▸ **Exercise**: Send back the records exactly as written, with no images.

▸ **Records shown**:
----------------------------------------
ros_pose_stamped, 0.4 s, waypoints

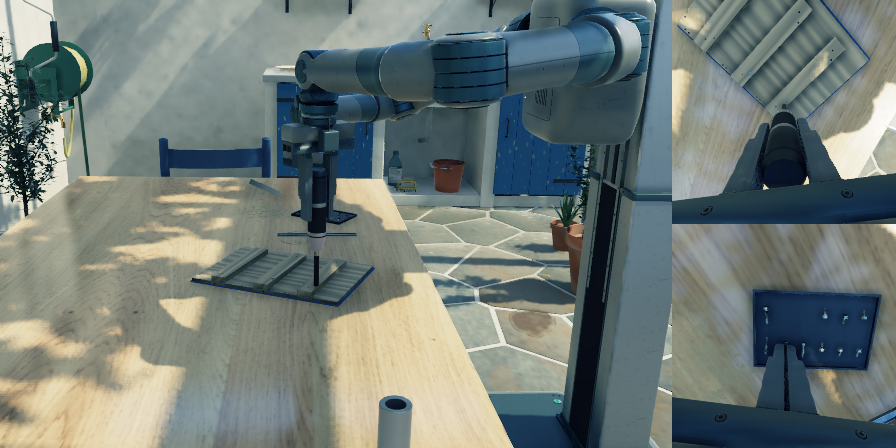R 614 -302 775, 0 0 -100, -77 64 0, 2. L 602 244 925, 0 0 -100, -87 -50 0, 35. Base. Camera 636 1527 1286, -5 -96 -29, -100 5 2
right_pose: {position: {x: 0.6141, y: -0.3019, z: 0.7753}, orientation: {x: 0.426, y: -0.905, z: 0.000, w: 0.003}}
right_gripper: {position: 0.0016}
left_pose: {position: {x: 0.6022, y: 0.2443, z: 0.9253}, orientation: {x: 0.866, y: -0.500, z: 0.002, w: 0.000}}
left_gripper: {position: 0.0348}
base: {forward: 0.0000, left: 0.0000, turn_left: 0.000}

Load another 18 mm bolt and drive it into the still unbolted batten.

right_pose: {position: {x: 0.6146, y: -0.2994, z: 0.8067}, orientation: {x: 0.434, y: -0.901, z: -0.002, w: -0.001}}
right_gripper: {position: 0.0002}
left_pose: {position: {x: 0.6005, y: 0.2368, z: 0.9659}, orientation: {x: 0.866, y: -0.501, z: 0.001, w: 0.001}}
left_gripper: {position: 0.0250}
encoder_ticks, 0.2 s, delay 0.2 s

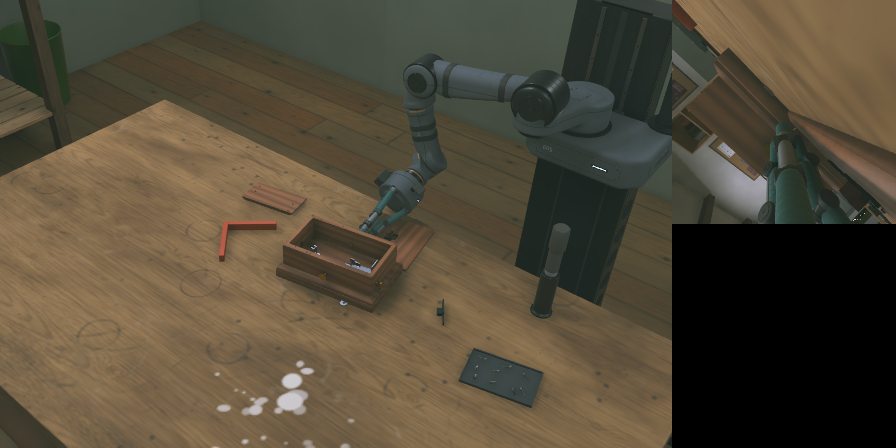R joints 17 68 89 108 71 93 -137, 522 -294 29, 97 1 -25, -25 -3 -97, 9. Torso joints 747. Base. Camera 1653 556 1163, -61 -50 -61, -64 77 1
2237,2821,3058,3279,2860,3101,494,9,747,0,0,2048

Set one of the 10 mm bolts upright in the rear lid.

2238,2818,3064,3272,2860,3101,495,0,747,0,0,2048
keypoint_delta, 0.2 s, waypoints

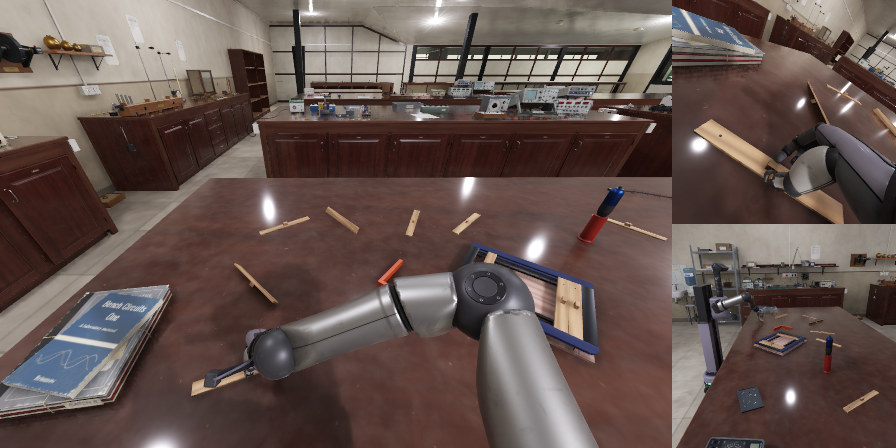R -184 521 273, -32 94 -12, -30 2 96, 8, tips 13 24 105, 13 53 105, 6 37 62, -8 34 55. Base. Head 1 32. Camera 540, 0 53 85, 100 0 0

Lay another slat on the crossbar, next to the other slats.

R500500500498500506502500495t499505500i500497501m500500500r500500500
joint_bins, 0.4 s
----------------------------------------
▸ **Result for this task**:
ros_pose_stamped, 0.4 s, waypoints

R 614 -302 775, 0 0 -100, -77 64 0, 2. L 602 244 925, 0 0 -100, -87 -50 0, 35. Base. Camera 636 1527 1286, -5 -96 -29, -100 5 2
right_pose: {position: {x: 0.6141, y: -0.3019, z: 0.7753}, orientation: {x: 0.426, y: -0.905, z: 0.000, w: 0.003}}
right_gripper: {position: 0.0016}
left_pose: {position: {x: 0.6022, y: 0.2443, z: 0.9253}, orientation: {x: 0.866, y: -0.500, z: 0.002, w: 0.000}}
left_gripper: {position: 0.0348}
base: {forward: 0.0000, left: 0.0000, turn_left: 0.000}

Load another 18 mm bolt and drive it into the still unbolted batten.

right_pose: {position: {x: 0.6146, y: -0.2994, z: 0.8067}, orientation: {x: 0.434, y: -0.901, z: -0.002, w: -0.001}}
right_gripper: {position: 0.0002}
left_pose: {position: {x: 0.6005, y: 0.2368, z: 0.9659}, orientation: {x: 0.866, y: -0.501, z: 0.001, w: 0.001}}
left_gripper: {position: 0.0250}
encoder_ticks, 0.2 s, delay 0.2 s

R joints 17 68 89 108 71 93 -137, 522 -294 29, 97 1 -25, -25 -3 -97, 9. Torso joints 747. Base. Camera 1653 556 1163, -61 -50 -61, -64 77 1
2237,2821,3058,3279,2860,3101,494,9,747,0,0,2048

Set one of the 10 mm bolts upright in the rear lid.

2238,2818,3064,3272,2860,3101,495,0,747,0,0,2048
keypoint_delta, 0.2 s, waypoints

R -184 521 273, -32 94 -12, -30 2 96, 8, tips 13 24 105, 13 53 105, 6 37 62, -8 34 55. Base. Head 1 32. Camera 540, 0 53 85, 100 0 0

Lay another slat on the crossbar, next to the other slats.

R500500500498500506502500495t499505500i500497501m500500500r500500500
joint_bins, 0.4 s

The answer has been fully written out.